The runic alphabet, known as the Futhark, appears to have been derived from two distinct sources. The first is considered to be Swedish, where pre-runic symbols have been found in various Bronze Age carvings, while a second case has been made for a Latin and Greek derivation of the runic alphabet. The roots of the runes are still argued among scholars. The strongest evidence appears to point toward a north Italic origin. There are close parallels between the forms of the letters used in that area, in addition to the variable direction of the writing. Both Latin and Italic scripts derive from the Etruscan alphabet, which explains why so many runes resemble Roman letters. This would place the creation of the Futhark sometime before the first century BC, when the Italic scripts were being absorbed and replaced by the Latin alphabet. Linguistic and phonetic analysis points to an even earlier inception date, perhaps as far back as 200 BC. As time went on, runes became standardized throughout Europe, in some places the runes numbering as few as sixteen, in other areas as many as thirty-six; however, twenty-four runes formed the basic alphabet or Futhark. The Anglo-Saxons are credited with spreading the runes throughout Europe.

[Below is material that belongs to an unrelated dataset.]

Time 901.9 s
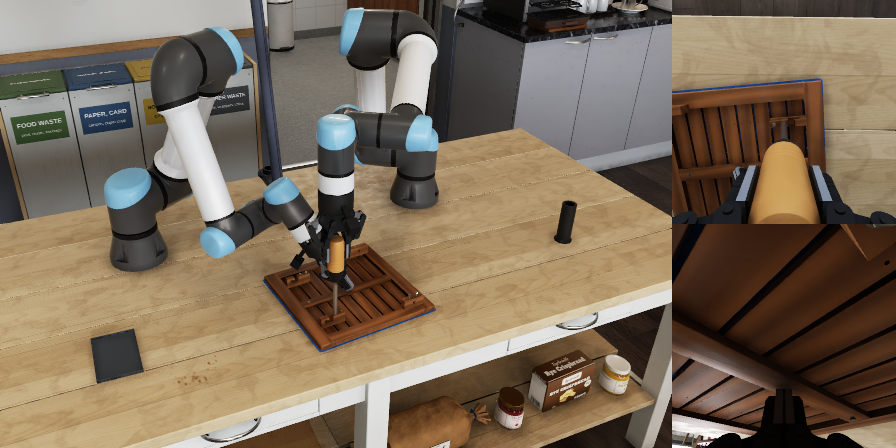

The Common Germanic Futhark remained in use among most of the Teutonic peoples until approximately the fifth century AD. It was at about this time that the first changes in the Futhark emerged on Frisian soil. The fifth and sixth centuries were a time of great change for the Frisian language, during which many vowels shifted in their sounds while new phonemes were added. This necessitated the expansion of the rune row, and in this first expansion four new runestaves were added to represent the new sounds in the Frisian language. The changes in the Frisian language also represented many of the changes that would be seen in Old English. Starting in the eighth century, more runestaves were added. It must be pointed out, though, that some of these staves are not proper runes, but rather pseudo-runes.
In the eighth century, the Old Norse language went through changes. Sounds shifted, some ceased to be used, and others were added. Old Norse speakers reduced the size of the rune row from twenty-four to sixteen. As some sounds stopped being used, the runes that represented them accordingly fell out of use. Similarly, the sounds of some runes were taken over by other runes, which resulted in the disappearance of those runes as well.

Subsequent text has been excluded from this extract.